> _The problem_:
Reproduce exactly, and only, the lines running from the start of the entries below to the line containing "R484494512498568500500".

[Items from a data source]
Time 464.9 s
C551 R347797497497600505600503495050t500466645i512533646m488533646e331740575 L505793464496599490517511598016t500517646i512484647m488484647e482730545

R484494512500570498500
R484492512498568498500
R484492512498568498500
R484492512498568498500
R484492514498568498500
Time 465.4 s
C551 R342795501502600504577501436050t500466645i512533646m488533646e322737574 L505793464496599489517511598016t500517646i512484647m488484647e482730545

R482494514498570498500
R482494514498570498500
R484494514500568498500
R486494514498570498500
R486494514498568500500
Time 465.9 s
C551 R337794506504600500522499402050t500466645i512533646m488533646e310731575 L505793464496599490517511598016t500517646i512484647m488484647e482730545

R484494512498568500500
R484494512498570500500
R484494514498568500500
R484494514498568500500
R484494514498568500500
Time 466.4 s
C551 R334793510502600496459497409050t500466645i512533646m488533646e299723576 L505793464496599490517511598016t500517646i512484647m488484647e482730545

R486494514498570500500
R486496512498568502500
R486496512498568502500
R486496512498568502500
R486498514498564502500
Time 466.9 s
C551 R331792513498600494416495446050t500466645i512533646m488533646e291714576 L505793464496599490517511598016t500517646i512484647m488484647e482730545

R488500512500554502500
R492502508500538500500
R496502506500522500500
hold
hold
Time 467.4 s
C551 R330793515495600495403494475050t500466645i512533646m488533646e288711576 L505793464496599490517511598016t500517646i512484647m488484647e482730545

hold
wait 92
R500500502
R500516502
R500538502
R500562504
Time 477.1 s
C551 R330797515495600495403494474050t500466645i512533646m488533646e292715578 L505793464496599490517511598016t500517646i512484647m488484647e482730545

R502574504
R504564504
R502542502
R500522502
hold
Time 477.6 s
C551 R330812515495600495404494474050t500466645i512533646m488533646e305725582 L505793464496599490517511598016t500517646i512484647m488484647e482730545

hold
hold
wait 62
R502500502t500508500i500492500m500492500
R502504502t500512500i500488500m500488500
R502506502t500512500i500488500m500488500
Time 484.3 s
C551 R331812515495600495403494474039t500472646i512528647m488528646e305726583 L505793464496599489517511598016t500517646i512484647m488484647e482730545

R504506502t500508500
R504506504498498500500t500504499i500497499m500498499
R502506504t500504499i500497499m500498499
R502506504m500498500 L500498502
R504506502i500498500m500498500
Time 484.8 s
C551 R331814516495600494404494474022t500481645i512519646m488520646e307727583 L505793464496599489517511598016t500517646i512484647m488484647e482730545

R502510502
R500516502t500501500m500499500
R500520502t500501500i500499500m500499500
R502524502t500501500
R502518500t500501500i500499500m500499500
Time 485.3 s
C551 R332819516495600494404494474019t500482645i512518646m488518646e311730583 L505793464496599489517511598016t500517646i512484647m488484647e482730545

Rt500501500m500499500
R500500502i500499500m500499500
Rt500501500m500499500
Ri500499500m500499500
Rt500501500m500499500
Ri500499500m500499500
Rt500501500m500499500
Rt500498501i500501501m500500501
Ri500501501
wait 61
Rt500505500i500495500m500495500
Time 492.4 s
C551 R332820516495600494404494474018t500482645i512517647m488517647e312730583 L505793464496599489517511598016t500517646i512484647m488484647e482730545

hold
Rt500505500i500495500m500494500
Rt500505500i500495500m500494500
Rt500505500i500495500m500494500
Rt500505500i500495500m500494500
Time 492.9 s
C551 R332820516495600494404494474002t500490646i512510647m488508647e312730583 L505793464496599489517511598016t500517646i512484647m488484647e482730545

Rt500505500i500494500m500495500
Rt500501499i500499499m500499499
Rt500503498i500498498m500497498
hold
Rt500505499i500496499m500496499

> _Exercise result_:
Time 464.9 s
C551 R347797497497600505600503495050t500466645i512533646m488533646e331740575 L505793464496599490517511598016t500517646i512484647m488484647e482730545

R484494512500570498500
R484492512498568498500
R484492512498568498500
R484492512498568498500
R484492514498568498500
Time 465.4 s
C551 R342795501502600504577501436050t500466645i512533646m488533646e322737574 L505793464496599489517511598016t500517646i512484647m488484647e482730545

R482494514498570498500
R482494514498570498500
R484494514500568498500
R486494514498570498500
R486494514498568500500
Time 465.9 s
C551 R337794506504600500522499402050t500466645i512533646m488533646e310731575 L505793464496599490517511598016t500517646i512484647m488484647e482730545

R484494512498568500500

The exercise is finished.